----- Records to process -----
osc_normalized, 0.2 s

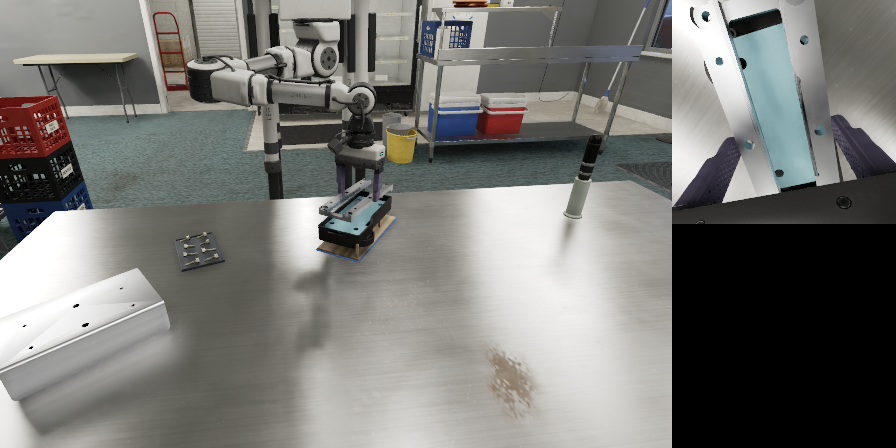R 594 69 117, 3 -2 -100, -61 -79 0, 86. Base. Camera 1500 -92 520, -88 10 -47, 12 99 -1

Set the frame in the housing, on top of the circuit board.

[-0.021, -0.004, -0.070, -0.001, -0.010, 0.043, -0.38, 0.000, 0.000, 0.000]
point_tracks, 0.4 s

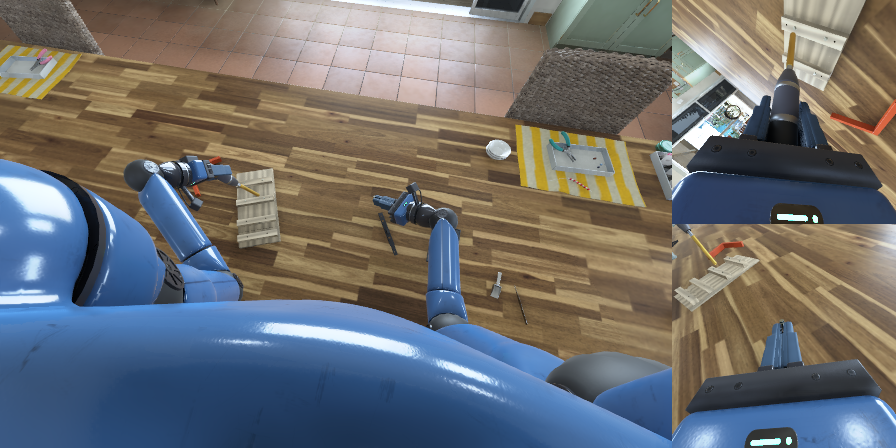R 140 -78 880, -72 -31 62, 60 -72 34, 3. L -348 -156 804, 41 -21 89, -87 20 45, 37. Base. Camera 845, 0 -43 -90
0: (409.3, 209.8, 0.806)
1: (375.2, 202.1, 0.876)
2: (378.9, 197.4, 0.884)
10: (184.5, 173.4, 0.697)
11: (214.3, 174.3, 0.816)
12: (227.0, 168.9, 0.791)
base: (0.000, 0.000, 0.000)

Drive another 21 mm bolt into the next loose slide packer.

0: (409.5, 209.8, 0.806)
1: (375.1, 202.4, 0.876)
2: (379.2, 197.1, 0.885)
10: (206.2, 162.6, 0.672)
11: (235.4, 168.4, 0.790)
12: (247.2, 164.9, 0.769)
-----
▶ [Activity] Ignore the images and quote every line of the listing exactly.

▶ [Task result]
osc_normalized, 0.2 s

R 594 69 117, 3 -2 -100, -61 -79 0, 86. Base. Camera 1500 -92 520, -88 10 -47, 12 99 -1

Set the frame in the housing, on top of the circuit board.

[-0.021, -0.004, -0.070, -0.001, -0.010, 0.043, -0.38, 0.000, 0.000, 0.000]
point_tracks, 0.4 s

R 140 -78 880, -72 -31 62, 60 -72 34, 3. L -348 -156 804, 41 -21 89, -87 20 45, 37. Base. Camera 845, 0 -43 -90
0: (409.3, 209.8, 0.806)
1: (375.2, 202.1, 0.876)
2: (378.9, 197.4, 0.884)
10: (184.5, 173.4, 0.697)
11: (214.3, 174.3, 0.816)
12: (227.0, 168.9, 0.791)
base: (0.000, 0.000, 0.000)

Drive another 21 mm bolt into the next loose slide packer.

0: (409.5, 209.8, 0.806)
1: (375.1, 202.4, 0.876)
2: (379.2, 197.1, 0.885)
10: (206.2, 162.6, 0.672)
11: (235.4, 168.4, 0.790)
12: (247.2, 164.9, 0.769)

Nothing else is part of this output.